Las prácticas pedagógicas de los docentes del tercer milenio deben estar signadas por la
rigurosa planeación, con un clara intención sobre lo que se desea que el estudiante aprenda,
por el uso de una gran variedad de recursos para la enseñanza, por la creación de ambientes
diversos y estimulantes para el aprendizaje, por la promoción del trabajo colaborativo entre
los estudiantes para enseñar con ello que el conocimiento es una creación colectiva y que
en el respeto a la diversidad se da la verdadera convivencia. Las prácticas pedagógicas
deben estar permeadas por el amor, el respeto y la escucha, deben dar cuenta de acciones
justas, equitativas y democráticas, y deben estar despojadas de cualquier actitud punitiva
para valorar los aprendizajes de los estudiantes.

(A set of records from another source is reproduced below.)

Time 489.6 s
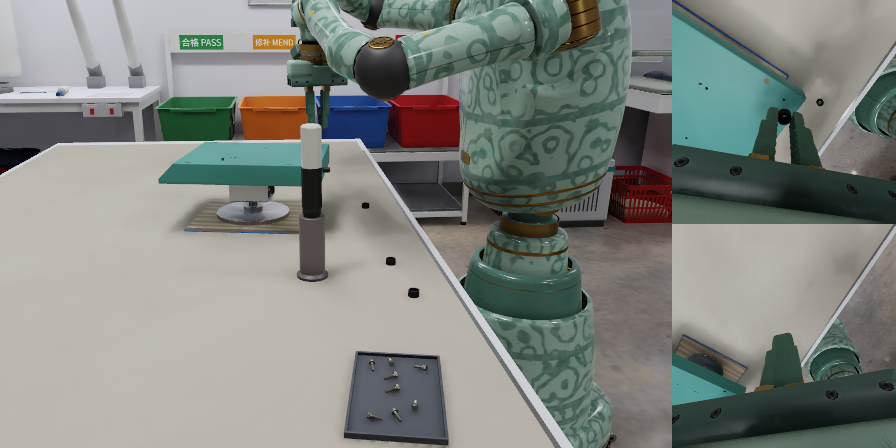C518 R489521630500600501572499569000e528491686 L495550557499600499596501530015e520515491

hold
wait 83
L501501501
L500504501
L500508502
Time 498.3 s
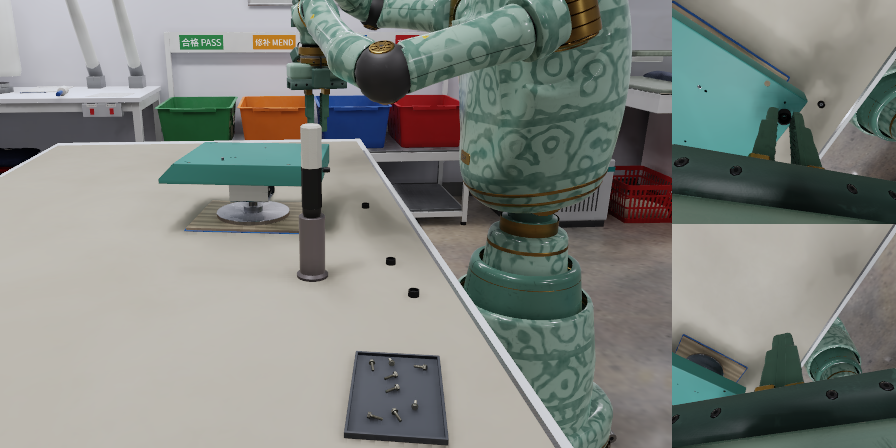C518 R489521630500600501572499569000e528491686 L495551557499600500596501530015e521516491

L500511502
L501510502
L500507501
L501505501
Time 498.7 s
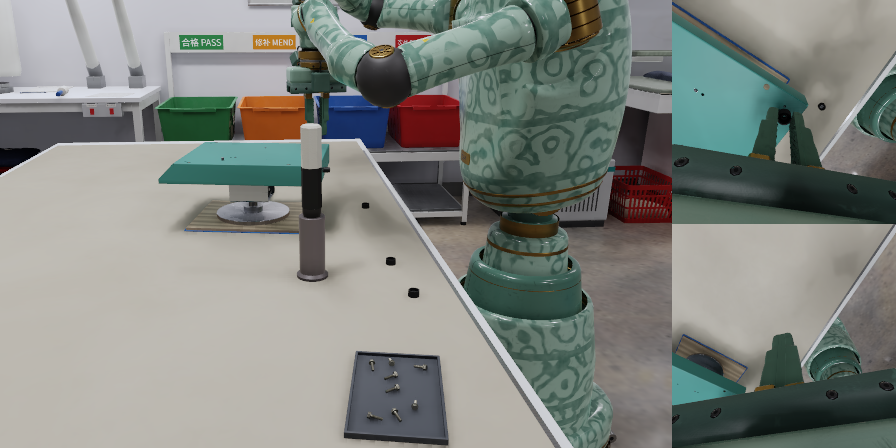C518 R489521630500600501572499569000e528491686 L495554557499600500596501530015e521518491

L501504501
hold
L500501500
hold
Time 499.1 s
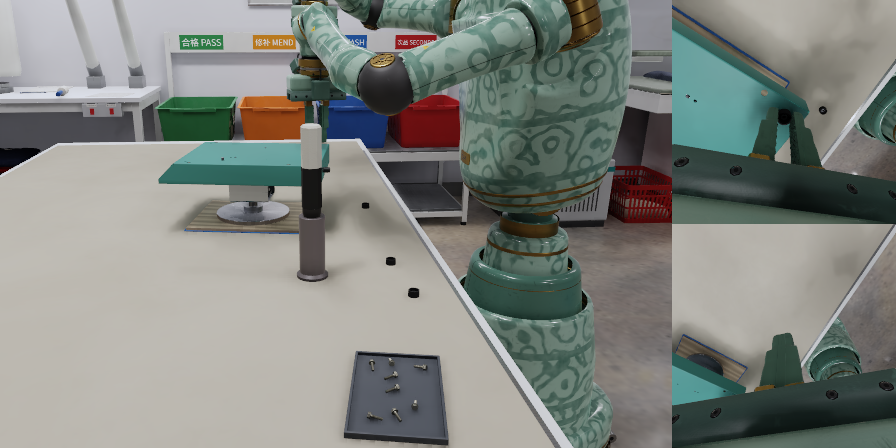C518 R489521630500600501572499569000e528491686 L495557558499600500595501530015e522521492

Lo anterior, pone de manifiesto que el docente debe enseñar no solo desde el saber
científico que posee, sino también y especialmente desde lo que es como ser humano. “El
profesor no solo, ni quizá principalmente, enseña con sus meros conocimientos científicos,
sino con el arte persuasivo de su ascendiente sobre quienes le atienden: debe ser capaz de
seducir sin hipnotizar. ¡Cuántas veces la vocación del alumno se despierta más por adhesión
a un maestro preferido que a la materia misma que éste imparte! Quizá la excesiva
personalidad del maestro pueda dificultar o aún pervertir su función de mediador social
ante los jóvenes, pero tengo por indudable que sin una cierta personalidad, el maestro
deja de serlo y se convierte es desganado gramófono o en policía ocasional” (Savater, 1999,
p. 111)
Si bien es cierto, los docentes del tercer milenio deben poseer una sólida formación en el
saber que enseña y manejar las herramientas tecnológicas que le posibiliten por una parte
estar permanentemente actualizados y por otra proponer nuevas formas de aprender al tenor
de los intereses de quienes aprenden, también lo es, que los docentes demandan hoy más
que nunca un actuar coherente con su discurso sobre su interés en el aprendizaje de sus
estudiantes. En este sentido Bain (2007) plantea que “las prácticas de los mejores
profesores resultan de una preocupación por el aprendizaje que sienten intensamente y
comunican con convicción”( p. 155). Este real interés por el aprendizaje genera un clima de
confianza entre el docente y el estudiante que posibilita una mejor comunicación. En la
investigación realizada por Bain (2007), se encontró que “ésta confianza significaba que los
profesores creían firmemente que los estudiantes deseaban aprender, y asumían, mientras
no se probara lo contrario, que podían aprender. Esa actitud se reflejaba en los motivos de
pequeñas y grandes prácticas. Conducía a grandes expectativas y a la costumbre de mirar
puertas adentro ante cualquier problema en lugar de echar la culpa a ciertas pretendidas
deficiencias de los estudiantes”( p. 157). El reto entonces es promover en las instituciones
educativas unas prácticas pedagógicas que inviten al fortalecimiento de la confianza en sí
mismos, a la autovaloración, a la valoración del otro, al respeto de sus diferencias, prácticas
que estimulen la humanización. Bien lo afirma Gardner (2005) “La educación en el
futuro debería ayudar a más personas a comprender las mejores cualidades de los mejores
seres humanos” ( p. 21).
Que la educación que soñamos y necesitamos para lograr la humanización del hombre y
las prácticas pedagógicas que se requieren para lograrlo, si bien continúen siendo solo una
utopía, nos sirvan de horizonte para caminar hacia este ideal.